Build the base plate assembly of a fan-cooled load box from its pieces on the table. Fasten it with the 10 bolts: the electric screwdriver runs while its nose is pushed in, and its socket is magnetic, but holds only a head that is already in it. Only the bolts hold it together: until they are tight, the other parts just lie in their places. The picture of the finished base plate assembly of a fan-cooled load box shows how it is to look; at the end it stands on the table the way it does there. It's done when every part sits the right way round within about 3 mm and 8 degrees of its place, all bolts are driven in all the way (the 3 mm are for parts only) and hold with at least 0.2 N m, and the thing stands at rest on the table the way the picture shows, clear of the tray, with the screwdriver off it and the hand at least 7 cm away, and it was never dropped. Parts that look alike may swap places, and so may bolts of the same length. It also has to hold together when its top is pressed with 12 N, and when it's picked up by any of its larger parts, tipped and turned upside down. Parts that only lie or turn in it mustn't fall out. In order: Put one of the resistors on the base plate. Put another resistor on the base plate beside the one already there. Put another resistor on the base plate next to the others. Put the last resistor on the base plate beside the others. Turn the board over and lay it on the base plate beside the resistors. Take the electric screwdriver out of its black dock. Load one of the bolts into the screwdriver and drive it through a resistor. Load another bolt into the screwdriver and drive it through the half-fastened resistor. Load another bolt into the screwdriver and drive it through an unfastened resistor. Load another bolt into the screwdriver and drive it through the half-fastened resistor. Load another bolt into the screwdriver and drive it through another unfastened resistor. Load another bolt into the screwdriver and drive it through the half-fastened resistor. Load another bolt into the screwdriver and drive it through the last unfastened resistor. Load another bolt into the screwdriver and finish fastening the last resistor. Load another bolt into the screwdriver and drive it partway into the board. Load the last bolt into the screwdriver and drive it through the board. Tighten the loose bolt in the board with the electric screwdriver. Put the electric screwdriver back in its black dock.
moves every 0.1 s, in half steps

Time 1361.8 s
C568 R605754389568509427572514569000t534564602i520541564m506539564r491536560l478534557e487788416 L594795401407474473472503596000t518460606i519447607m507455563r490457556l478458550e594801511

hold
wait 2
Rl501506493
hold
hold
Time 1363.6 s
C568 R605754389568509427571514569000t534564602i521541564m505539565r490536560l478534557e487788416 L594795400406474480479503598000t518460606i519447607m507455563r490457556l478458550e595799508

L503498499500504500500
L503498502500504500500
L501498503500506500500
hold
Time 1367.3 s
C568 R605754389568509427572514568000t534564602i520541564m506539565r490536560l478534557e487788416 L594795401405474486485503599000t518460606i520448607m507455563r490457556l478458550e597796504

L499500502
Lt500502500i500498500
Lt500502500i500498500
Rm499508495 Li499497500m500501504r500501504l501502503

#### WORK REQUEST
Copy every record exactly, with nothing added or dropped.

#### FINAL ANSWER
Build the base plate assembly of a fan-cooled load box from its pieces on the table. Fasten it with the 10 bolts: the electric screwdriver runs while its nose is pushed in, and its socket is magnetic, but holds only a head that is already in it. Only the bolts hold it together: until they are tight, the other parts just lie in their places. The picture of the finished base plate assembly of a fan-cooled load box shows how it is to look; at the end it stands on the table the way it does there. It's done when every part sits the right way round within about 3 mm and 8 degrees of its place, all bolts are driven in all the way (the 3 mm are for parts only) and hold with at least 0.2 N m, and the thing stands at rest on the table the way the picture shows, clear of the tray, with the screwdriver off it and the hand at least 7 cm away, and it was never dropped. Parts that look alike may swap places, and so may bolts of the same length. It also has to hold together when its top is pressed with 12 N, and when it's picked up by any of its larger parts, tipped and turned upside down. Parts that only lie or turn in it mustn't fall out. In order: Put one of the resistors on the base plate. Put another resistor on the base plate beside the one already there. Put another resistor on the base plate next to the others. Put the last resistor on the base plate beside the others. Turn the board over and lay it on the base plate beside the resistors. Take the electric screwdriver out of its black dock. Load one of the bolts into the screwdriver and drive it through a resistor. Load another bolt into the screwdriver and drive it through the half-fastened resistor. Load another bolt into the screwdriver and drive it through an unfastened resistor. Load another bolt into the screwdriver and drive it through the half-fastened resistor. Load another bolt into the screwdriver and drive it through another unfastened resistor. Load another bolt into the screwdriver and drive it through the half-fastened resistor. Load another bolt into the screwdriver and drive it through the last unfastened resistor. Load another bolt into the screwdriver and finish fastening the last resistor. Load another bolt into the screwdriver and drive it partway into the board. Load the last bolt into the screwdriver and drive it through the board. Tighten the loose bolt in the board with the electric screwdriver. Put the electric screwdriver back in its black dock.
moves every 0.1 s, in half steps

Time 1361.8 s
C568 R605754389568509427572514569000t534564602i520541564m506539564r491536560l478534557e487788416 L594795401407474473472503596000t518460606i519447607m507455563r490457556l478458550e594801511

hold
wait 2
Rl501506493
hold
hold
Time 1363.6 s
C568 R605754389568509427571514569000t534564602i521541564m505539565r490536560l478534557e487788416 L594795400406474480479503598000t518460606i519447607m507455563r490457556l478458550e595799508

L503498499500504500500
L503498502500504500500
L501498503500506500500
hold
Time 1367.3 s
C568 R605754389568509427572514568000t534564602i520541564m506539565r490536560l478534557e487788416 L594795401405474486485503599000t518460606i520448607m507455563r490457556l478458550e597796504

L499500502
Lt500502500i500498500
Lt500502500i500498500
Rm499508495 Li499497500m500501504r500501504l501502503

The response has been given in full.